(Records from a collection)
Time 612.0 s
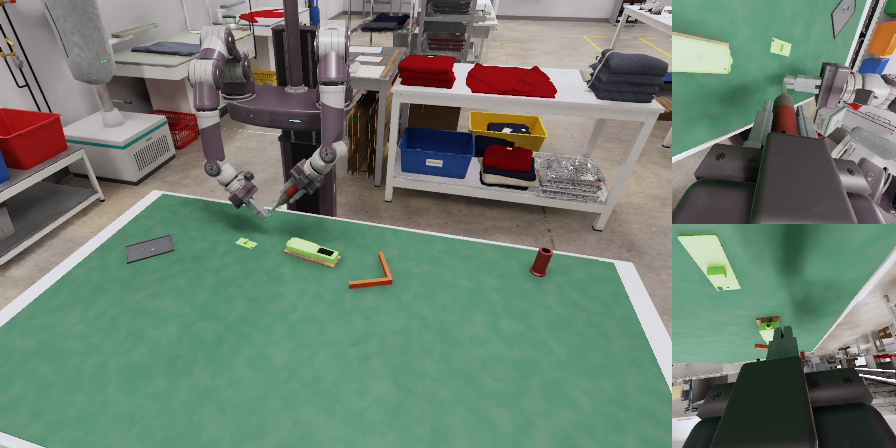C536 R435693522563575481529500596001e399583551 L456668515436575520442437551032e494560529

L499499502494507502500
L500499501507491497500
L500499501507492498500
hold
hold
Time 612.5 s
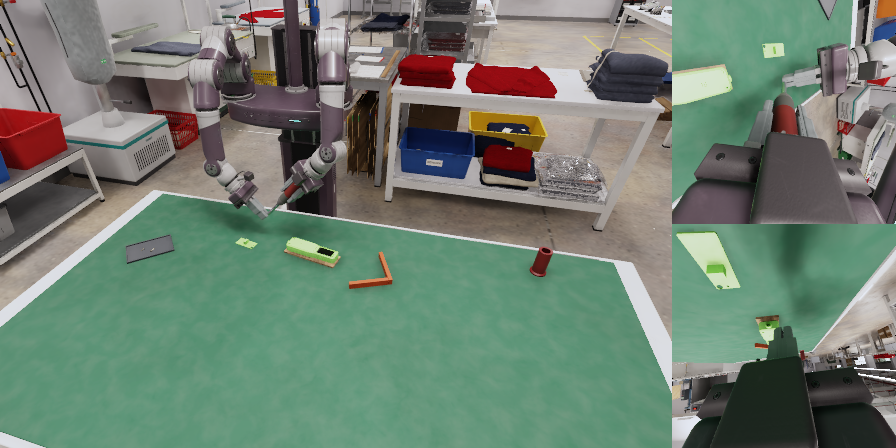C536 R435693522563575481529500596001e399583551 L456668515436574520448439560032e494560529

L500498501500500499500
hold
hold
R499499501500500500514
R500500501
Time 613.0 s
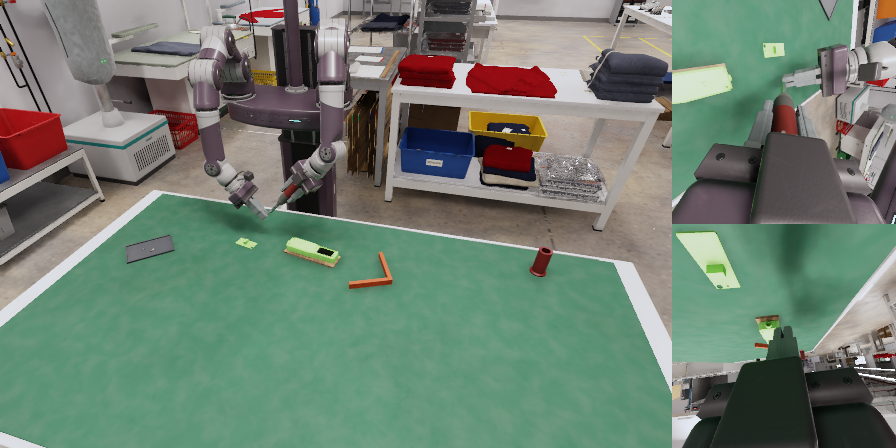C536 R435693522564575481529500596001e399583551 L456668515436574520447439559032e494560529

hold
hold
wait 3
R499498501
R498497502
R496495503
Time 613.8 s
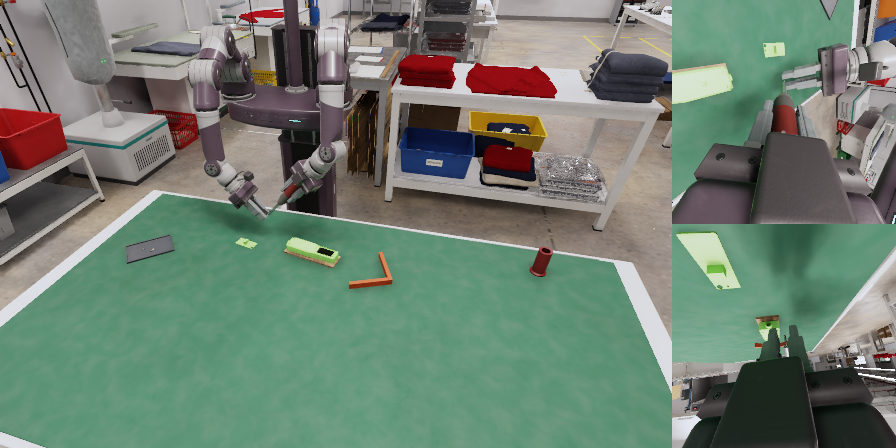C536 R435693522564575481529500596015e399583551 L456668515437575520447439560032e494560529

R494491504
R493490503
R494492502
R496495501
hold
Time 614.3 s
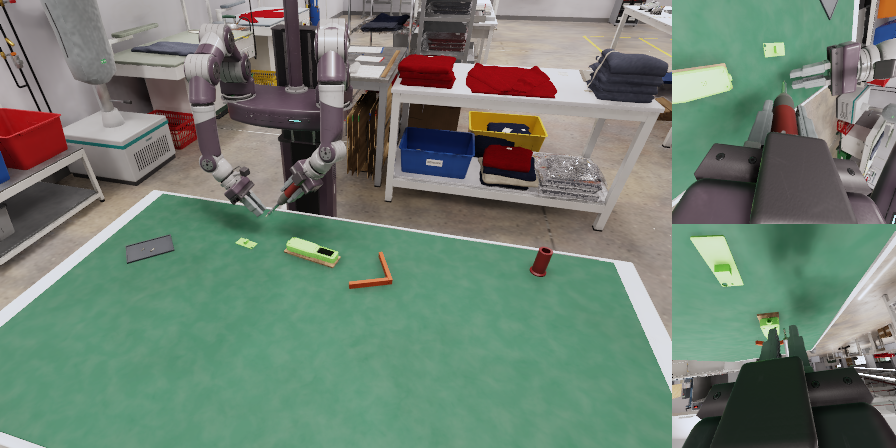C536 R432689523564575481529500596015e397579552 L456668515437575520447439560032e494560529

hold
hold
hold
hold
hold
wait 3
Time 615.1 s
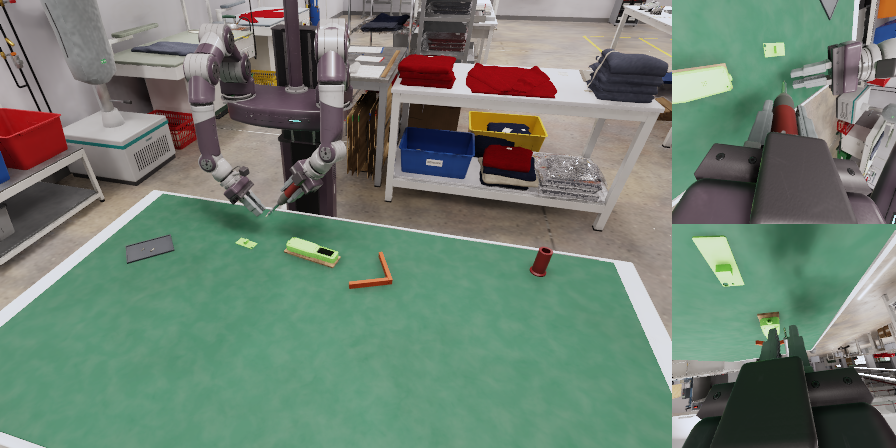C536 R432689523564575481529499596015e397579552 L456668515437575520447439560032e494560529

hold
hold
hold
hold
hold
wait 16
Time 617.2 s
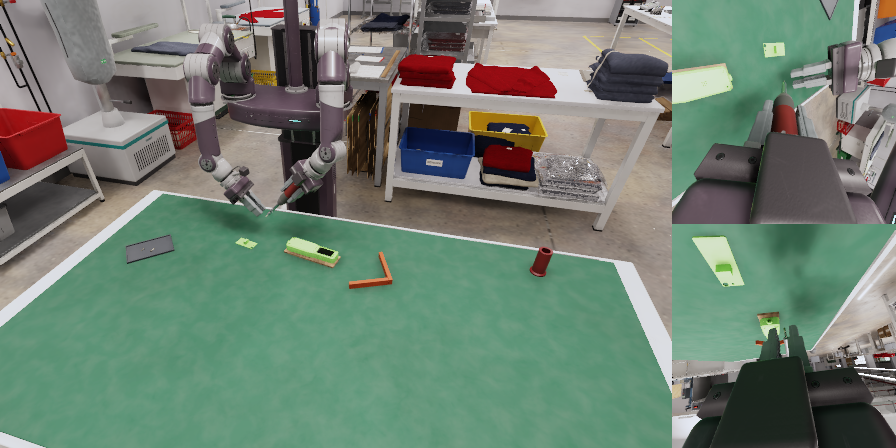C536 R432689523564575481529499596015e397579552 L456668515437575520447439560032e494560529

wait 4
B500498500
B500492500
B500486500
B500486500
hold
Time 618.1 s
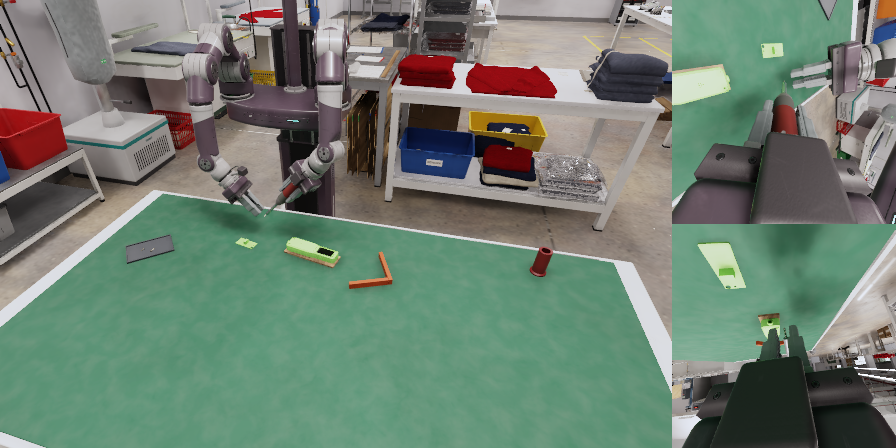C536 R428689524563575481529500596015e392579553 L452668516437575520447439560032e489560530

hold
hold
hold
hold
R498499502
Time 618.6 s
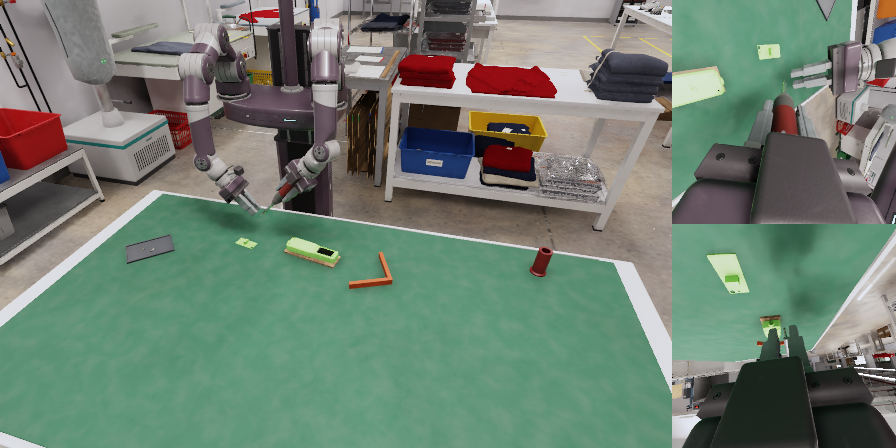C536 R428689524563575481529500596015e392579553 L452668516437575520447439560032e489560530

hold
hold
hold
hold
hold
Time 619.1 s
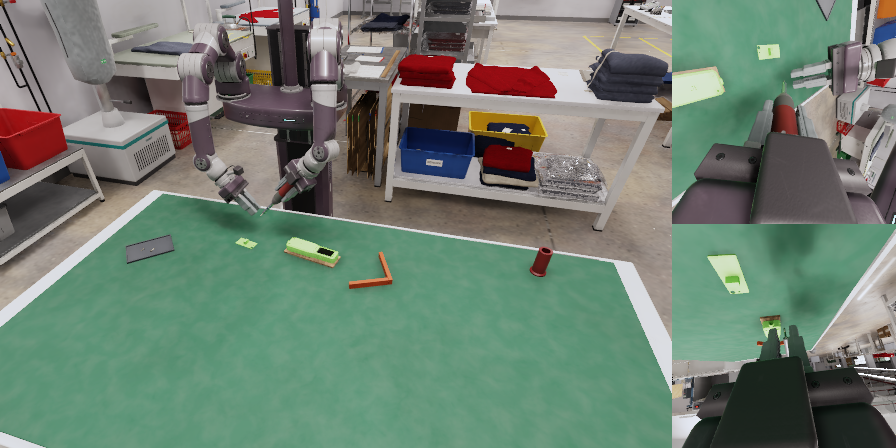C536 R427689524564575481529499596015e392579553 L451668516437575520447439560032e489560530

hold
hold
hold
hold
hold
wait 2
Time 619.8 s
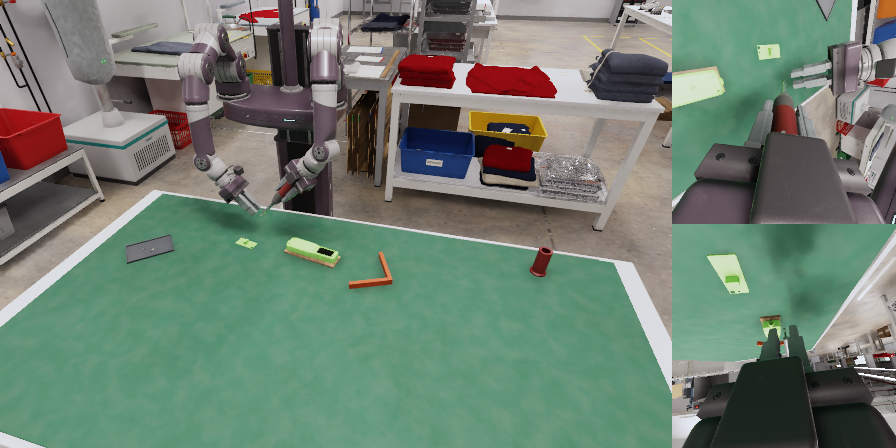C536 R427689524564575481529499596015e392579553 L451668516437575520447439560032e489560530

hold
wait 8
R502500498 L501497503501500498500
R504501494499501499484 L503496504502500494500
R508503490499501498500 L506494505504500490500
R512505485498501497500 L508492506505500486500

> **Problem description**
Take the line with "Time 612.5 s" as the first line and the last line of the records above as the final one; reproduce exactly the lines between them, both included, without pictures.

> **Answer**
Time 612.5 s
C536 R435693522563575481529500596001e399583551 L456668515436574520448439560032e494560529

L500498501500500499500
hold
hold
R499499501500500500514
R500500501
Time 613.0 s
C536 R435693522564575481529500596001e399583551 L456668515436574520447439559032e494560529

hold
hold
wait 3
R499498501
R498497502
R496495503
Time 613.8 s
C536 R435693522564575481529500596015e399583551 L456668515437575520447439560032e494560529

R494491504
R493490503
R494492502
R496495501
hold
Time 614.3 s
C536 R432689523564575481529500596015e397579552 L456668515437575520447439560032e494560529

hold
hold
hold
hold
hold
wait 3
Time 615.1 s
C536 R432689523564575481529499596015e397579552 L456668515437575520447439560032e494560529

hold
hold
hold
hold
hold
wait 16
Time 617.2 s
C536 R432689523564575481529499596015e397579552 L456668515437575520447439560032e494560529

wait 4
B500498500
B500492500
B500486500
B500486500
hold
Time 618.1 s
C536 R428689524563575481529500596015e392579553 L452668516437575520447439560032e489560530

hold
hold
hold
hold
R498499502
Time 618.6 s
C536 R428689524563575481529500596015e392579553 L452668516437575520447439560032e489560530

hold
hold
hold
hold
hold
Time 619.1 s
C536 R427689524564575481529499596015e392579553 L451668516437575520447439560032e489560530

hold
hold
hold
hold
hold
wait 2
Time 619.8 s
C536 R427689524564575481529499596015e392579553 L451668516437575520447439560032e489560530

hold
wait 8
R502500498 L501497503501500498500
R504501494499501499484 L503496504502500494500
R508503490499501498500 L506494505504500490500
R512505485498501497500 L508492506505500486500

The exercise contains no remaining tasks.